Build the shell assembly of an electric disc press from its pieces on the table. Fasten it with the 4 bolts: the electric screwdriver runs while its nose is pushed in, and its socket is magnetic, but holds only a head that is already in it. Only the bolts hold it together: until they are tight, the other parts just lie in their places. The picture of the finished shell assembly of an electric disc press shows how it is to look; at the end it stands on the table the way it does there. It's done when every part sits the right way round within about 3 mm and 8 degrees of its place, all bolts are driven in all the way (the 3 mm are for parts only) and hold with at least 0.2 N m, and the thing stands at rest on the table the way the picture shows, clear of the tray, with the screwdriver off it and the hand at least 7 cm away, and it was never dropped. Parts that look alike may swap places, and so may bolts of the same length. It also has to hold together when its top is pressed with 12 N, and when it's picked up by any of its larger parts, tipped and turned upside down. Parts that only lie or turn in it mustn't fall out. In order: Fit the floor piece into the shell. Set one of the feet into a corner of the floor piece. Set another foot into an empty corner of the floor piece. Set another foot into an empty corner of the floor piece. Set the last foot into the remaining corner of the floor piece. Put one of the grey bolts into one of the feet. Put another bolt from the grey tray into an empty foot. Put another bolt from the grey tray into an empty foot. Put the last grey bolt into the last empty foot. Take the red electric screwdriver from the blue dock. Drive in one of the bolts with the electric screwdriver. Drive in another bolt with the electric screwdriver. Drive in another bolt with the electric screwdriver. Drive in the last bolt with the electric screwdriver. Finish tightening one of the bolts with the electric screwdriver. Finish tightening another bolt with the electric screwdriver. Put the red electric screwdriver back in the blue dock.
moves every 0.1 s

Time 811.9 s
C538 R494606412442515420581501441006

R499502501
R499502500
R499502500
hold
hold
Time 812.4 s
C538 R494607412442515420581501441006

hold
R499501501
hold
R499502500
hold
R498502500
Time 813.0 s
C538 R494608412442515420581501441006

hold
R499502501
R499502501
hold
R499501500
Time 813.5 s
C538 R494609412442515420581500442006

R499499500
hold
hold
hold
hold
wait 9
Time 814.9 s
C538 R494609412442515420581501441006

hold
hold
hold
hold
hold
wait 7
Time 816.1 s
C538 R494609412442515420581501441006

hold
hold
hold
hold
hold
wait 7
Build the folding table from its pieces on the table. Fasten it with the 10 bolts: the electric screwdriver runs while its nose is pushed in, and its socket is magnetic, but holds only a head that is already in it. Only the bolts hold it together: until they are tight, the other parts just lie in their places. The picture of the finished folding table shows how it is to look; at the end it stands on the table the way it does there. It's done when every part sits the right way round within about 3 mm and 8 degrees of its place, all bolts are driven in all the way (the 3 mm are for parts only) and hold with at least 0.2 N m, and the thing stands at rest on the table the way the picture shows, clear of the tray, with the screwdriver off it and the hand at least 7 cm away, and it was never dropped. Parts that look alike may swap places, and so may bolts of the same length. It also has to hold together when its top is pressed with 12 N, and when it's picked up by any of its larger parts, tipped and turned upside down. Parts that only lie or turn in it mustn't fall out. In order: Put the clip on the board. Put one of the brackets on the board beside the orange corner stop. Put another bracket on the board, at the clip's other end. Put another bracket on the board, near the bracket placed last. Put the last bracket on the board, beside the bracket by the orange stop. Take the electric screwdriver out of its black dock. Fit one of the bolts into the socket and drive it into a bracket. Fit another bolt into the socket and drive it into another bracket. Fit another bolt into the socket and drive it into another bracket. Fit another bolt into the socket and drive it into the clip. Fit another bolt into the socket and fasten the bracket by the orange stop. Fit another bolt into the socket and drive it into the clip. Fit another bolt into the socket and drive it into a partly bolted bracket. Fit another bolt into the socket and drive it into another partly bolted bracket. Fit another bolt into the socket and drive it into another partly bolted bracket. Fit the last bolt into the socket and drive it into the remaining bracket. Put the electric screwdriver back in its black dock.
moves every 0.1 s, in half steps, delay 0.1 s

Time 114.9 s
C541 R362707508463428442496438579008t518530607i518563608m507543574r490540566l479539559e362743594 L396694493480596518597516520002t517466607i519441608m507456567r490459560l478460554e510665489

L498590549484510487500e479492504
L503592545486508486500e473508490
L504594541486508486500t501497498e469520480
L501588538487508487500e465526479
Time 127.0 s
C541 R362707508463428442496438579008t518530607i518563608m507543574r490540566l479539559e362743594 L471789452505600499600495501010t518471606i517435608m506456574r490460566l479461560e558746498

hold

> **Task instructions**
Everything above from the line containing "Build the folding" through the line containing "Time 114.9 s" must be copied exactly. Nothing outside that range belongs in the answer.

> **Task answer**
Build the folding table from its pieces on the table. Fasten it with the 10 bolts: the electric screwdriver runs while its nose is pushed in, and its socket is magnetic, but holds only a head that is already in it. Only the bolts hold it together: until they are tight, the other parts just lie in their places. The picture of the finished folding table shows how it is to look; at the end it stands on the table the way it does there. It's done when every part sits the right way round within about 3 mm and 8 degrees of its place, all bolts are driven in all the way (the 3 mm are for parts only) and hold with at least 0.2 N m, and the thing stands at rest on the table the way the picture shows, clear of the tray, with the screwdriver off it and the hand at least 7 cm away, and it was never dropped. Parts that look alike may swap places, and so may bolts of the same length. It also has to hold together when its top is pressed with 12 N, and when it's picked up by any of its larger parts, tipped and turned upside down. Parts that only lie or turn in it mustn't fall out. In order: Put the clip on the board. Put one of the brackets on the board beside the orange corner stop. Put another bracket on the board, at the clip's other end. Put another bracket on the board, near the bracket placed last. Put the last bracket on the board, beside the bracket by the orange stop. Take the electric screwdriver out of its black dock. Fit one of the bolts into the socket and drive it into a bracket. Fit another bolt into the socket and drive it into another bracket. Fit another bolt into the socket and drive it into another bracket. Fit another bolt into the socket and drive it into the clip. Fit another bolt into the socket and fasten the bracket by the orange stop. Fit another bolt into the socket and drive it into the clip. Fit another bolt into the socket and drive it into a partly bolted bracket. Fit another bolt into the socket and drive it into another partly bolted bracket. Fit another bolt into the socket and drive it into another partly bolted bracket. Fit the last bolt into the socket and drive it into the remaining bracket. Put the electric screwdriver back in its black dock.
moves every 0.1 s, in half steps, delay 0.1 s

Time 114.9 s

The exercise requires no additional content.